What does RoPE's relative-position property mean for context extension?	RoPE encodes relative position (pos_q - pos_k) in the QK dot product. This makes it possible to extend context by adjusting the base frequency without destroying all learned position relationships — only the resolution of long-range positions changes.
What is the 'lost in the middle' phenomenon in long-context models?	Retrieval accuracy is highest for content at the beginning and end of the context window and lowest for content in the middle. This applies even to models trained at the full context length (Liu et al., 2023, arXiv:2307.03172).
How does position interpolation extend context length and what is its failure mode?	Scale position indices by L_train/L_new to compress them into the trained range. Failure: high-frequency RoPE dimensions lose resolution — the model cannot distinguish positions that are now mapped to similar indices, degrading long-range retrieval.

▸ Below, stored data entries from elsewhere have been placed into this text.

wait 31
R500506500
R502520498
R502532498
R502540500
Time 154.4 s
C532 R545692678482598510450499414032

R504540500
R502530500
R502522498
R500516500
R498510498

What is YaRN and how does it improve on position interpolation?	YaRN (NTK-aware scaling) selectively adjusts RoPE dimensions — high-frequency dimensions stay near trained resolution, low-frequency dimensions receive most of the scaling. This preserves short-range precision while extending the coarse long-range position range.

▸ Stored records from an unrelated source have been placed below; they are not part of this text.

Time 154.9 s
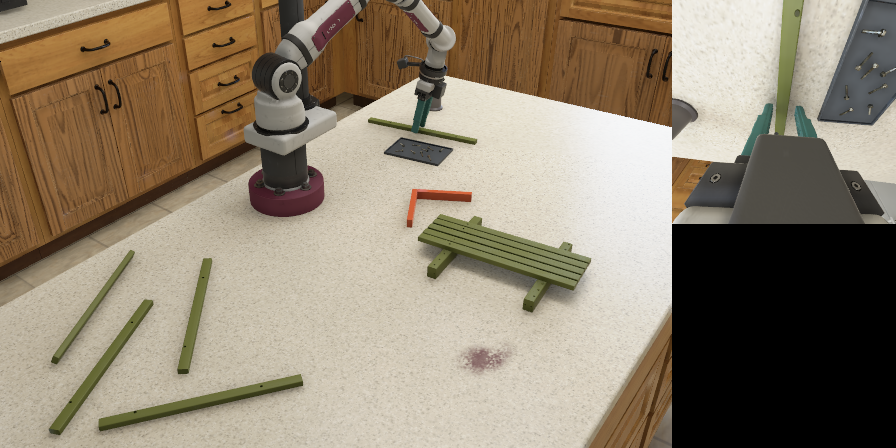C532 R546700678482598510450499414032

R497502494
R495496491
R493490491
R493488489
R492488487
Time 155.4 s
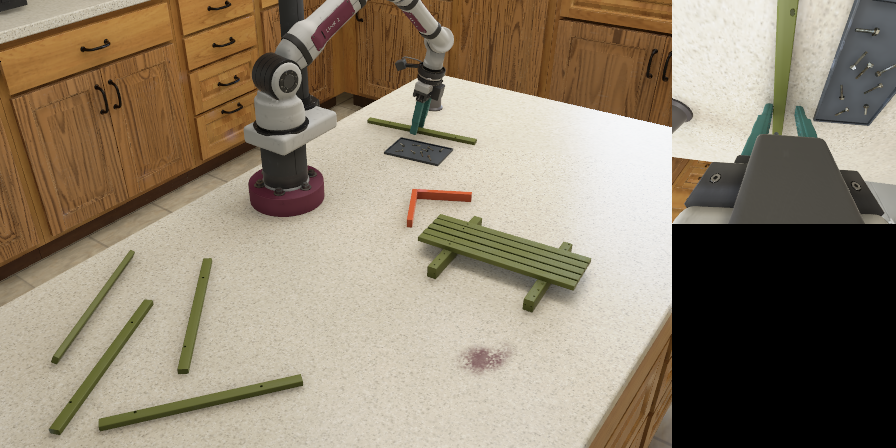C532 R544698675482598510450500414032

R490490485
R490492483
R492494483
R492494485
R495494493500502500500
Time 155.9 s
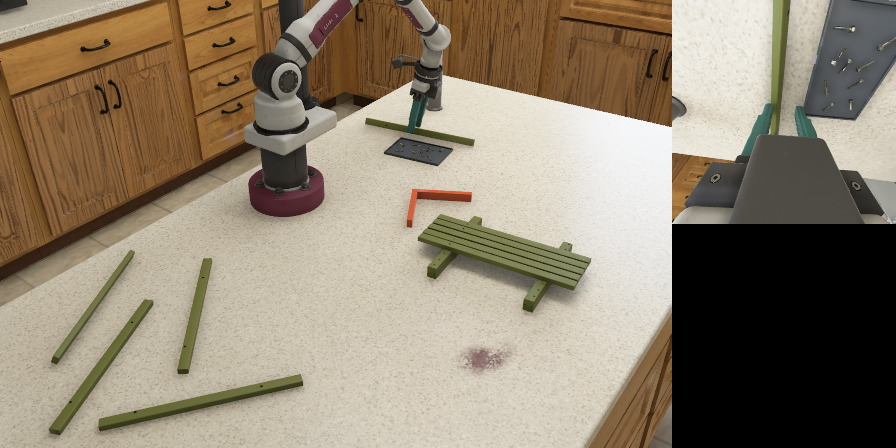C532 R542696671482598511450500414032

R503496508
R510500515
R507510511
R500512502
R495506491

Calculate KV-cache memory for Llama 3 70B at 128K context in BF16 with GQA G=8.	2 * 80 layers * 8 kv_heads * 128 head_dim * 131072 seq * 2 bytes = ~42 GB. More than half an A100 80GB's HBM is consumed by KV-cache at this context length.
What is ring attention and why does it enable long context without memory explosion on a single GPU?	Ring attention shards the sequence across GPUs — each GPU holds a fraction of the sequence. Attention is computed by circulating K and V in a ring. No single GPU needs to hold the full N×N attention matrix or the full KV-cache.
What is the first KV-cache intervention for a deployed 128K-context model that is exceeding memory budget?	INT8 quantization of the KV-cache (via torch.quantize_per_tensor on the cache tensors). Halves KV-cache memory with negligible retrieval quality loss — the first intervention before considering architectural changes.
Why is long context not a substitute for retrieval in a VC deal analysis system?	A 10K-memo corpus contains far more tokens than any single context window. Retrieval identifies relevant candidates; long context synthesizes the retrieved candidates. Running all 10K memos through a 128K-context model is ~1000x more expensive and retrieves no additional quality.
At what context length do current production models (Llama 3, Qwen, DeepSeek) claim to work reliably?	128K tokens is the practical reliability ceiling for most 2024-2025 production models. Claims of 1M+ context exist but degrade measurably on needle-in-a-haystack evals outside the training distribution.
For the JHU humanoid, is long context relevant to the inference pipeline?	Indirectly. The VLA (SmolVLA or GR00T N1.5) processes short context (a few frames of visual history plus a task instruction — typically under 2K tokens). Long context is relevant if you want to process multi-camera video histories or long-horizon task plans, but not for per-step policy inference.